阿尔文会意,抱紧了德西,冲进那个点位,掏出枪,扣动扳机,几下解决了强盗。一切都尘埃落定,地上躺着流血的尸体,血渗进沙子里,在阳光照射下热腾腾地冒着烟。扫清刚刚的障碍对两人来说太简单了,只能说这些强盗倒霉。地上好像有尸体在蠕动,阿尔文听见了细微的响声。他回头,举起枪。可却听到了稍微熟悉的声音。“是我。”那个被阿尔文帮助过的男人站了起来,他身上的伤痕更多了。面对劫后余生的场面,他并没有任何激动和情绪上的不确定。他平静地拍拍自己身上的尘土,尽管他的脸上有一道刚刚烙下,刺眼的伤疤。“我被他们劫持了,而你又救了我。”男人开口道谢。可是阿尔文并没有放下枪,他仍然戒备地询问道:“你到底是谁?”此时的德西心脏砰砰地跳动着,前颈处的红色花纹发着光,一种感应上涌。就算是黑市的人指使强盗来抢劫他们,但为什么不在他们刚刚出界的时候实施,加沙在战乱,交界基本上失去了治安。强盗非要跟着他们走了一天再来抢劫,这种离谱的行为让德西陷入深深的思考。男人并不畏惧阿尔文的枪口,他自顾自地看着地上的尸体,默默蹲下,为死不瞑目的尸体们合上双眼,闭上眼睛,默念着什么,像是进行一场哀悼。

“你在做什么?”德西质问道。一种同类的感觉让他不由地眯上了眼睛。

“我是一名正在修行的信徒,刚刚只是在为他们悼念。”

德西没办法理解这些被宗教欺骗的疯子们,在他看来没有办法与这些愚蠢的人讲通道理。他本来是不想管的,但这件事疑点太多,这个男人让人捉摸不透。

“你为什么要为劫持你的人悼念?”阿尔文问道。

男人轻飘飘地回答:“因为他们的生命是有意义的。我只是在为生命悼念。”

阿尔文放下了枪,这个人,他已经确认了,并没有危险。于是他转身,把德西身上的带子挂在自己身上,带着德西继续赶路。

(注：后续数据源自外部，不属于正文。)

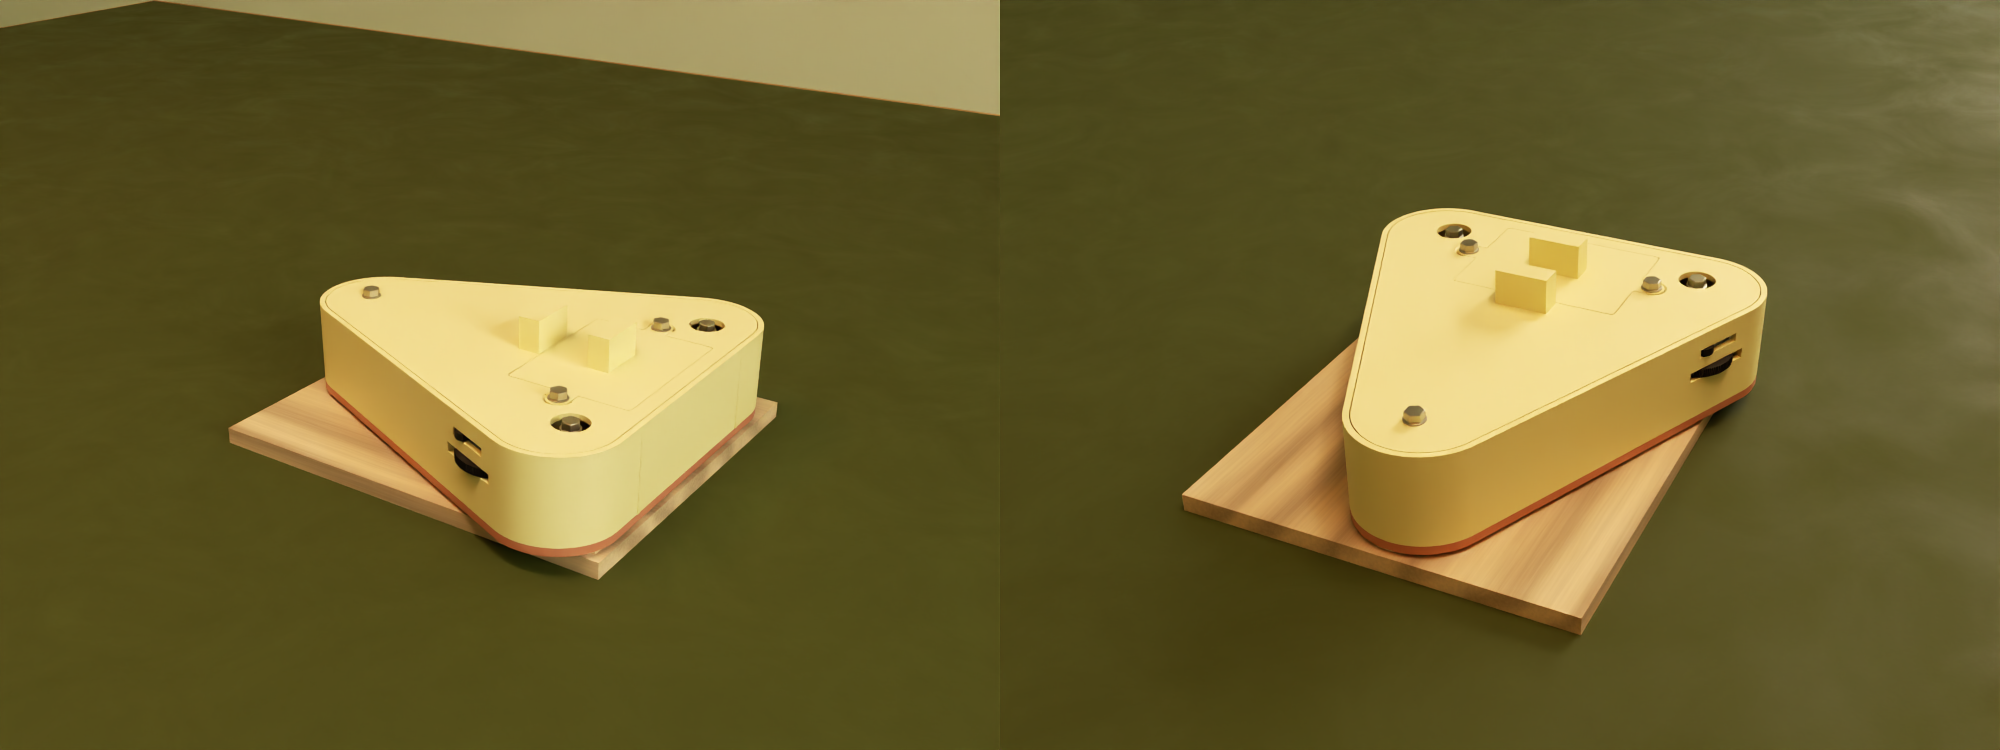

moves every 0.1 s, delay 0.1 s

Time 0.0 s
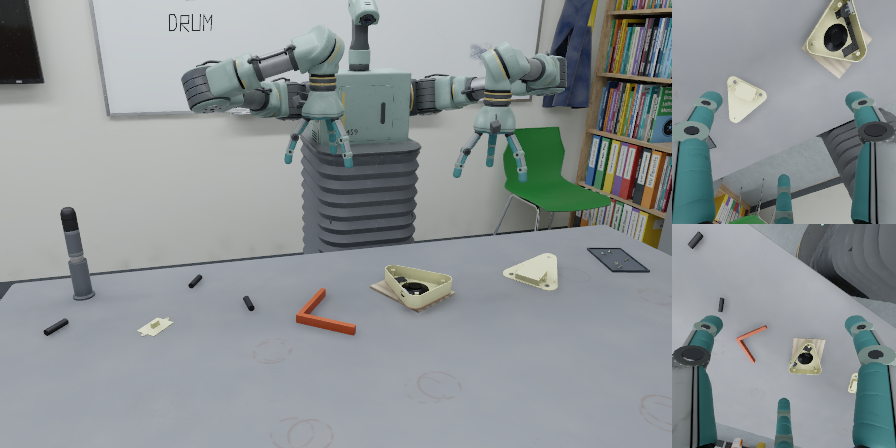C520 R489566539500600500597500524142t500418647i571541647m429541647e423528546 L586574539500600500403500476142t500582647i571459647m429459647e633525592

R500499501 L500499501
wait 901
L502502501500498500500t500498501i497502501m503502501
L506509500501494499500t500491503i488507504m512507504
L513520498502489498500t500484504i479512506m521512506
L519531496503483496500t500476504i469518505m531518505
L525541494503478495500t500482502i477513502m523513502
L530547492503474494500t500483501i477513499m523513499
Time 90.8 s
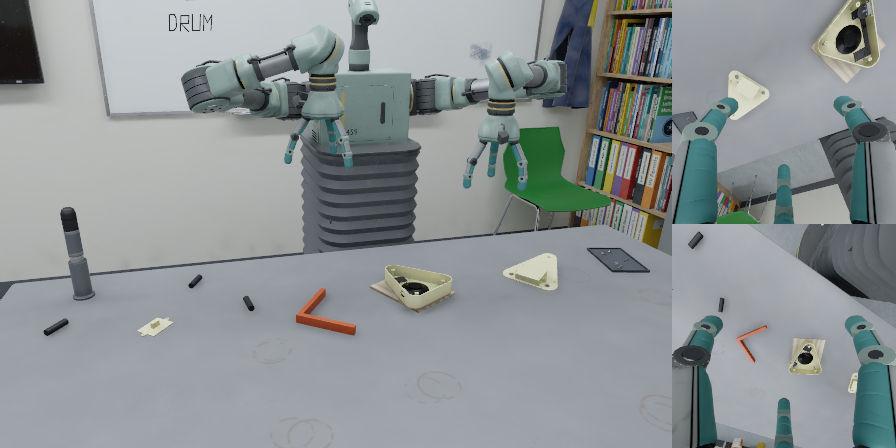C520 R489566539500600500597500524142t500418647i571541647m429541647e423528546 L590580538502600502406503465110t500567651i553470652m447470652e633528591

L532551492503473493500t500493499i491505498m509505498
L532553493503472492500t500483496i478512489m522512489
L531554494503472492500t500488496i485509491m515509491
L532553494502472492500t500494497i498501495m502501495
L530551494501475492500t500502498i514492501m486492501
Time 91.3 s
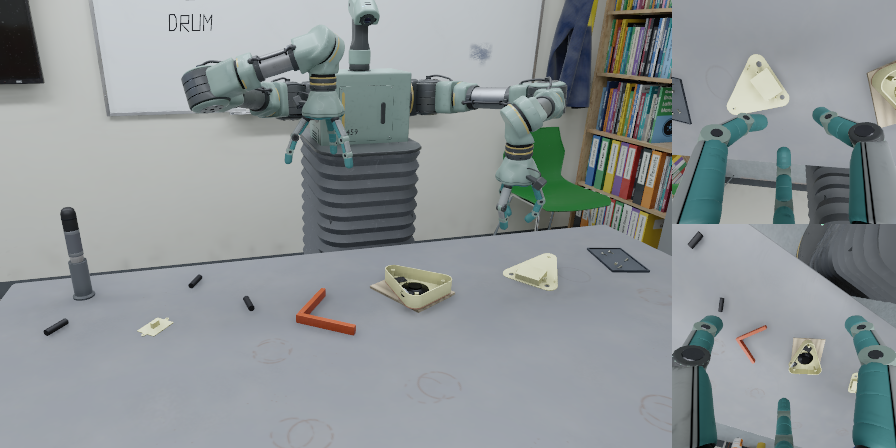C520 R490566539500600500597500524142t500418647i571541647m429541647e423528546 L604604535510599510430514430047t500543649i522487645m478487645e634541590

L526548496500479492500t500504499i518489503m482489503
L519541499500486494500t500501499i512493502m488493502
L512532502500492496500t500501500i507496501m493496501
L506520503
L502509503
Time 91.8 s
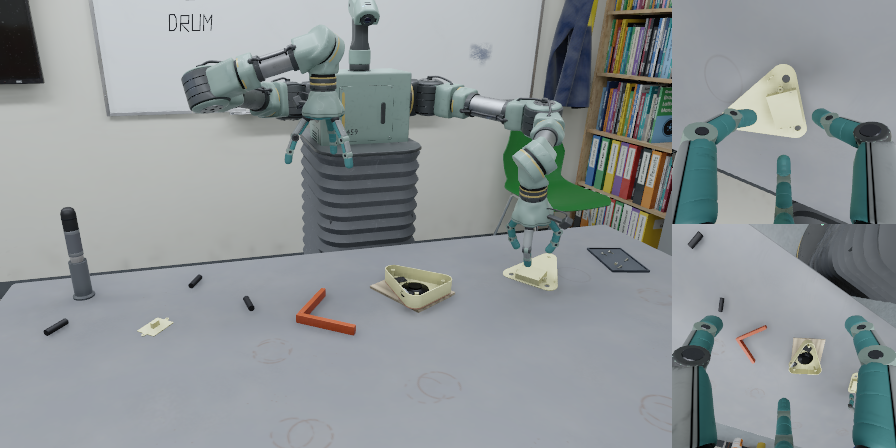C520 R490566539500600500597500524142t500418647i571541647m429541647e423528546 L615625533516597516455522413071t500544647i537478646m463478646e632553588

男人也跟着他们,毕竟按照地图,只有一条路可走,如果不想被埋在底下的地雷炸死的话。

“你们和我一样是外国人吧?”

“嗯。”

“冒昧地问一句,你们是什么关系呢?”

“他可是我的奴隶哦。”德西讥笑道,阿尔文可不会牵连无辜的人,在别人面前和他翻脸。

“原来如此吗?你为什么会变成这样呀?”这个男人像是自来熟,让德西感受到一种恶劣玩弄的视线,但看着男人的表情,看上去无比真诚。“我干的。”阿尔文这个时候说话了。既然德西没有给他留情面,那他也没必要收敛了,烦躁,无尽的烦躁……

“你们的关系看起来真好。”男人讪笑着。

三人继续赶路,终于见到有其他路人经过,大家都是去逃难的,有人想要跨过直布罗陀海峡,去北非逃难。男人与他们都没有透露彼此的姓名,大家都是萍水相逢,名字会带来麻烦,这是共识,要想活得久一点,就闭紧自己的嘴。他们并不了解男人的行为,他好像不知疲倦一样,把自己的食粮与水分给路途中需要的人,现在的男人像一块主动送上门的肥肉,阿尔文想提醒他,这是一个善良到愚蠢的男人,真不明白他到底是怎么在穷凶极恶的环境下生存的。

晚上,阿尔文把睡着的德西放下,他拿着刀走近熟睡的男人身边,刀架在他的脖子上。“你为什么跟着我们?”阿尔文必须把身边每一个危险因素排除,这也是为了搞清对方的目的,如果可以的话,他和德西并不想造成多余的杀戮。刀剑无眼,男人的脖颈被划破了皮肤,有血丝流下。男人睁开了双眼。还是熟悉的红色图案,皎洁的月光下,闪着光。

“诅咒的拥有者?”阿尔文蹙眉,刀锋刺得更深,他平生最痛恨的就是诅咒的能力。

“是又不是。”男人回答他。

“你到底有什么目的?”阿尔文不是傻子,他敏锐地观察过男人,他的粮食和水全部送给别人了,这几天就没见过他吃东西,除非他也是契约的拥有者。